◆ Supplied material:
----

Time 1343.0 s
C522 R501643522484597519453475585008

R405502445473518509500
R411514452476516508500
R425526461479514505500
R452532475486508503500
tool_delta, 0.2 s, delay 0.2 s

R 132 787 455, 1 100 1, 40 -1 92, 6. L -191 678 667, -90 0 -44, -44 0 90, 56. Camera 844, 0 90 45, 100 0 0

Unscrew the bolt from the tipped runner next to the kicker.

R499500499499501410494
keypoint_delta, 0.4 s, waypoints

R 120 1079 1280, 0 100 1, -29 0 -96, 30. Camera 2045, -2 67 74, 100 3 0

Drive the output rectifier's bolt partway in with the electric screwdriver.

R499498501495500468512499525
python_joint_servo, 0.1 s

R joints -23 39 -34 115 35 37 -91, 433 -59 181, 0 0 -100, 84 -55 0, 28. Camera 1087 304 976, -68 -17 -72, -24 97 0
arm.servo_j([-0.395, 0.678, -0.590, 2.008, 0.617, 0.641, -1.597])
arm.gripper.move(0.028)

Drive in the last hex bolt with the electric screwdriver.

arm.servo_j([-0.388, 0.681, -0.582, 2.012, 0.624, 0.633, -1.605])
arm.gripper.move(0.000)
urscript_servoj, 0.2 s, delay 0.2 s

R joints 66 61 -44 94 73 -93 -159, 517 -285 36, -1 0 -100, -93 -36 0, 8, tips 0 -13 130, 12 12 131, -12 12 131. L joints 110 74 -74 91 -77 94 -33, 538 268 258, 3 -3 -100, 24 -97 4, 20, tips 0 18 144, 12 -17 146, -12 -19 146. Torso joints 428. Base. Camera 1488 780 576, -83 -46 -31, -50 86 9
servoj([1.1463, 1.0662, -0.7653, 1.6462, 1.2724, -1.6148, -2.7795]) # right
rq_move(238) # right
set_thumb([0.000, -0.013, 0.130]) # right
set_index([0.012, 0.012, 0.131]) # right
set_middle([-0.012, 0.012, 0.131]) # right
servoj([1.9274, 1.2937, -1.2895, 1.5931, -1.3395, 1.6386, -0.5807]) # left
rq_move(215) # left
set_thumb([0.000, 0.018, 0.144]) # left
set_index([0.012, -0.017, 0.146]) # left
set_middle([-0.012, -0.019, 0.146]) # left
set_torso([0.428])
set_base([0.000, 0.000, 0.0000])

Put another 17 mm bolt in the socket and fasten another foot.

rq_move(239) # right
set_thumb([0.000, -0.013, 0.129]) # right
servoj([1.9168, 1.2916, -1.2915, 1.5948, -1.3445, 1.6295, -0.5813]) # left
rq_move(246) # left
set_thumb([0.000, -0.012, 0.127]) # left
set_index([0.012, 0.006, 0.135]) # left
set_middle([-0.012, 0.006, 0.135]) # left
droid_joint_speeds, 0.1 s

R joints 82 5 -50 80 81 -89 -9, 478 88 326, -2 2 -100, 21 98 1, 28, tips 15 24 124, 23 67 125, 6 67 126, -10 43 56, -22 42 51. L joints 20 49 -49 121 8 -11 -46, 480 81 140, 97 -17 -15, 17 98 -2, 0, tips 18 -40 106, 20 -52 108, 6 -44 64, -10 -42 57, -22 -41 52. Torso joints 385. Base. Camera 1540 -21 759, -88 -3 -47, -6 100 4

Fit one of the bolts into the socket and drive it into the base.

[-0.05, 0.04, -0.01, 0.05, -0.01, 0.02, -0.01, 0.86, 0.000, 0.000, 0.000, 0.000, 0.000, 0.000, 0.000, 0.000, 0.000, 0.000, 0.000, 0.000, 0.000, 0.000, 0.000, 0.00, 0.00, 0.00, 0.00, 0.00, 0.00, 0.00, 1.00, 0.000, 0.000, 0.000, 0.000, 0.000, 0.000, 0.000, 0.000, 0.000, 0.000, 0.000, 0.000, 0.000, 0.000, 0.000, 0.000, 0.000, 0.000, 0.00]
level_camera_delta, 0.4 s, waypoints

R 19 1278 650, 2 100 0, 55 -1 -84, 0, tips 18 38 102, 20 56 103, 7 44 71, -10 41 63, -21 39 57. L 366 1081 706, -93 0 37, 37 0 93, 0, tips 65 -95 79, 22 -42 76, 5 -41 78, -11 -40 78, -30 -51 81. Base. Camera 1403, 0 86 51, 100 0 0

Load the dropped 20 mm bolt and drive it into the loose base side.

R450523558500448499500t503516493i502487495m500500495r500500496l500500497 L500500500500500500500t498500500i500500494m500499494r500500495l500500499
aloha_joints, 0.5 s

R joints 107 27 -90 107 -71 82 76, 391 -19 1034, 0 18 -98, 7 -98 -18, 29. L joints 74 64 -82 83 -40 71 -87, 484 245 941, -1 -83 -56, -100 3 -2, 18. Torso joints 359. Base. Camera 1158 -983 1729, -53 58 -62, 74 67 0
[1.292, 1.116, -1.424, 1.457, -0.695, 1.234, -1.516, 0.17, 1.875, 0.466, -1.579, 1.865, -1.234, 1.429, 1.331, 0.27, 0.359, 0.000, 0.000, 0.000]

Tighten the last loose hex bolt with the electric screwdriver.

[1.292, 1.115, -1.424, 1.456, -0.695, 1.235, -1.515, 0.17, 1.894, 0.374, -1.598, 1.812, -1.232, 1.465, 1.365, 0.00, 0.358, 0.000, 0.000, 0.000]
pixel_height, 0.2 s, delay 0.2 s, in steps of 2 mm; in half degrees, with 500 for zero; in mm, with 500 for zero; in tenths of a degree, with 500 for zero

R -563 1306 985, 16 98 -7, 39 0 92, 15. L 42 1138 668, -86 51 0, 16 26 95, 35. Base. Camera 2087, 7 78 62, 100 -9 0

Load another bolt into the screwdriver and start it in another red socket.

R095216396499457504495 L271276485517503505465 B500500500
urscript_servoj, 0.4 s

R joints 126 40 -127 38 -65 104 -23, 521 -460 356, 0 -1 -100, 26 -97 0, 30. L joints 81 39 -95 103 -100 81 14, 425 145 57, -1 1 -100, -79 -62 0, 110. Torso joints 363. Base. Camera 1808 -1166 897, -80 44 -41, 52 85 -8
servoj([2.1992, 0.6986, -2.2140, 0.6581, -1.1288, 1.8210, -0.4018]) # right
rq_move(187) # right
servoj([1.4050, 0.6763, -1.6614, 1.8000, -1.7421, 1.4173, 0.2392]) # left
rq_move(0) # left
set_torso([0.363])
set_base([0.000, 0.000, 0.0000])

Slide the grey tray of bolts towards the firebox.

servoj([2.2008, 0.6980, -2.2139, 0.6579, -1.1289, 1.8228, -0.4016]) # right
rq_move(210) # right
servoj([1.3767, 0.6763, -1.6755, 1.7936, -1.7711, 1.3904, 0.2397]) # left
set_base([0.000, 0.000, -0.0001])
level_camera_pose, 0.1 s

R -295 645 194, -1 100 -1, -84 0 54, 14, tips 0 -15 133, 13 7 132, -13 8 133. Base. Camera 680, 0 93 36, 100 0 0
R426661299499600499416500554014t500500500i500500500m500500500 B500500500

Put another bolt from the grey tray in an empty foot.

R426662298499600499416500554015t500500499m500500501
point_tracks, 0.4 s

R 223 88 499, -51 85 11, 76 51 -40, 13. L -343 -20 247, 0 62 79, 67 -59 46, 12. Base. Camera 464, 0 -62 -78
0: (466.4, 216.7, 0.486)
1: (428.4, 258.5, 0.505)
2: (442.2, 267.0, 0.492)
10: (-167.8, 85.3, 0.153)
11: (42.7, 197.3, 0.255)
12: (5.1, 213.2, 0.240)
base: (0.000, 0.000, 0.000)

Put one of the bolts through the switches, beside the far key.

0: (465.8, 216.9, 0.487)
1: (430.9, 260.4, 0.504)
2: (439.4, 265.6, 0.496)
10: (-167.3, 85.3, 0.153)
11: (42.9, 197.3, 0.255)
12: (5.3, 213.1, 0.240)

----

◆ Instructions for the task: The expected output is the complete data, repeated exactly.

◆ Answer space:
Time 1343.0 s
C522 R501643522484597519453475585008

R405502445473518509500
R411514452476516508500
R425526461479514505500
R452532475486508503500
tool_delta, 0.2 s, delay 0.2 s

R 132 787 455, 1 100 1, 40 -1 92, 6. L -191 678 667, -90 0 -44, -44 0 90, 56. Camera 844, 0 90 45, 100 0 0

Unscrew the bolt from the tipped runner next to the kicker.

R499500499499501410494
keypoint_delta, 0.4 s, waypoints

R 120 1079 1280, 0 100 1, -29 0 -96, 30. Camera 2045, -2 67 74, 100 3 0

Drive the output rectifier's bolt partway in with the electric screwdriver.

R499498501495500468512499525
python_joint_servo, 0.1 s

R joints -23 39 -34 115 35 37 -91, 433 -59 181, 0 0 -100, 84 -55 0, 28. Camera 1087 304 976, -68 -17 -72, -24 97 0
arm.servo_j([-0.395, 0.678, -0.590, 2.008, 0.617, 0.641, -1.597])
arm.gripper.move(0.028)

Drive in the last hex bolt with the electric screwdriver.

arm.servo_j([-0.388, 0.681, -0.582, 2.012, 0.624, 0.633, -1.605])
arm.gripper.move(0.000)
urscript_servoj, 0.2 s, delay 0.2 s

R joints 66 61 -44 94 73 -93 -159, 517 -285 36, -1 0 -100, -93 -36 0, 8, tips 0 -13 130, 12 12 131, -12 12 131. L joints 110 74 -74 91 -77 94 -33, 538 268 258, 3 -3 -100, 24 -97 4, 20, tips 0 18 144, 12 -17 146, -12 -19 146. Torso joints 428. Base. Camera 1488 780 576, -83 -46 -31, -50 86 9
servoj([1.1463, 1.0662, -0.7653, 1.6462, 1.2724, -1.6148, -2.7795]) # right
rq_move(238) # right
set_thumb([0.000, -0.013, 0.130]) # right
set_index([0.012, 0.012, 0.131]) # right
set_middle([-0.012, 0.012, 0.131]) # right
servoj([1.9274, 1.2937, -1.2895, 1.5931, -1.3395, 1.6386, -0.5807]) # left
rq_move(215) # left
set_thumb([0.000, 0.018, 0.144]) # left
set_index([0.012, -0.017, 0.146]) # left
set_middle([-0.012, -0.019, 0.146]) # left
set_torso([0.428])
set_base([0.000, 0.000, 0.0000])

Put another 17 mm bolt in the socket and fasten another foot.

rq_move(239) # right
set_thumb([0.000, -0.013, 0.129]) # right
servoj([1.9168, 1.2916, -1.2915, 1.5948, -1.3445, 1.6295, -0.5813]) # left
rq_move(246) # left
set_thumb([0.000, -0.012, 0.127]) # left
set_index([0.012, 0.006, 0.135]) # left
set_middle([-0.012, 0.006, 0.135]) # left
droid_joint_speeds, 0.1 s

R joints 82 5 -50 80 81 -89 -9, 478 88 326, -2 2 -100, 21 98 1, 28, tips 15 24 124, 23 67 125, 6 67 126, -10 43 56, -22 42 51. L joints 20 49 -49 121 8 -11 -46, 480 81 140, 97 -17 -15, 17 98 -2, 0, tips 18 -40 106, 20 -52 108, 6 -44 64, -10 -42 57, -22 -41 52. Torso joints 385. Base. Camera 1540 -21 759, -88 -3 -47, -6 100 4

Fit one of the bolts into the socket and drive it into the base.

[-0.05, 0.04, -0.01, 0.05, -0.01, 0.02, -0.01, 0.86, 0.000, 0.000, 0.000, 0.000, 0.000, 0.000, 0.000, 0.000, 0.000, 0.000, 0.000, 0.000, 0.000, 0.000, 0.000, 0.00, 0.00, 0.00, 0.00, 0.00, 0.00, 0.00, 1.00, 0.000, 0.000, 0.000, 0.000, 0.000, 0.000, 0.000, 0.000, 0.000, 0.000, 0.000, 0.000, 0.000, 0.000, 0.000, 0.000, 0.000, 0.000, 0.00]
level_camera_delta, 0.4 s, waypoints

R 19 1278 650, 2 100 0, 55 -1 -84, 0, tips 18 38 102, 20 56 103, 7 44 71, -10 41 63, -21 39 57. L 366 1081 706, -93 0 37, 37 0 93, 0, tips 65 -95 79, 22 -42 76, 5 -41 78, -11 -40 78, -30 -51 81. Base. Camera 1403, 0 86 51, 100 0 0

Load the dropped 20 mm bolt and drive it into the loose base side.

R450523558500448499500t503516493i502487495m500500495r500500496l500500497 L500500500500500500500t498500500i500500494m500499494r500500495l500500499
aloha_joints, 0.5 s

R joints 107 27 -90 107 -71 82 76, 391 -19 1034, 0 18 -98, 7 -98 -18, 29. L joints 74 64 -82 83 -40 71 -87, 484 245 941, -1 -83 -56, -100 3 -2, 18. Torso joints 359. Base. Camera 1158 -983 1729, -53 58 -62, 74 67 0
[1.292, 1.116, -1.424, 1.457, -0.695, 1.234, -1.516, 0.17, 1.875, 0.466, -1.579, 1.865, -1.234, 1.429, 1.331, 0.27, 0.359, 0.000, 0.000, 0.000]

Tighten the last loose hex bolt with the electric screwdriver.

[1.292, 1.115, -1.424, 1.456, -0.695, 1.235, -1.515, 0.17, 1.894, 0.374, -1.598, 1.812, -1.232, 1.465, 1.365, 0.00, 0.358, 0.000, 0.000, 0.000]
pixel_height, 0.2 s, delay 0.2 s, in steps of 2 mm; in half degrees, with 500 for zero; in mm, with 500 for zero; in tenths of a degree, with 500 for zero

R -563 1306 985, 16 98 -7, 39 0 92, 15. L 42 1138 668, -86 51 0, 16 26 95, 35. Base. Camera 2087, 7 78 62, 100 -9 0

Load another bolt into the screwdriver and start it in another red socket.

R095216396499457504495 L271276485517503505465 B500500500
urscript_servoj, 0.4 s

R joints 126 40 -127 38 -65 104 -23, 521 -460 356, 0 -1 -100, 26 -97 0, 30. L joints 81 39 -95 103 -100 81 14, 425 145 57, -1 1 -100, -79 -62 0, 110. Torso joints 363. Base. Camera 1808 -1166 897, -80 44 -41, 52 85 -8
servoj([2.1992, 0.6986, -2.2140, 0.6581, -1.1288, 1.8210, -0.4018]) # right
rq_move(187) # right
servoj([1.4050, 0.6763, -1.6614, 1.8000, -1.7421, 1.4173, 0.2392]) # left
rq_move(0) # left
set_torso([0.363])
set_base([0.000, 0.000, 0.0000])

Slide the grey tray of bolts towards the firebox.

servoj([2.2008, 0.6980, -2.2139, 0.6579, -1.1289, 1.8228, -0.4016]) # right
rq_move(210) # right
servoj([1.3767, 0.6763, -1.6755, 1.7936, -1.7711, 1.3904, 0.2397]) # left
set_base([0.000, 0.000, -0.0001])
level_camera_pose, 0.1 s

R -295 645 194, -1 100 -1, -84 0 54, 14, tips 0 -15 133, 13 7 132, -13 8 133. Base. Camera 680, 0 93 36, 100 0 0
R426661299499600499416500554014t500500500i500500500m500500500 B500500500

Put another bolt from the grey tray in an empty foot.

R426662298499600499416500554015t500500499m500500501
point_tracks, 0.4 s

R 223 88 499, -51 85 11, 76 51 -40, 13. L -343 -20 247, 0 62 79, 67 -59 46, 12. Base. Camera 464, 0 -62 -78
0: (466.4, 216.7, 0.486)
1: (428.4, 258.5, 0.505)
2: (442.2, 267.0, 0.492)
10: (-167.8, 85.3, 0.153)
11: (42.7, 197.3, 0.255)
12: (5.1, 213.2, 0.240)
base: (0.000, 0.000, 0.000)

Put one of the bolts through the switches, beside the far key.

0: (465.8, 216.9, 0.487)
1: (430.9, 260.4, 0.504)
2: (439.4, 265.6, 0.496)
10: (-167.3, 85.3, 0.153)
11: (42.9, 197.3, 0.255)
12: (5.3, 213.1, 0.240)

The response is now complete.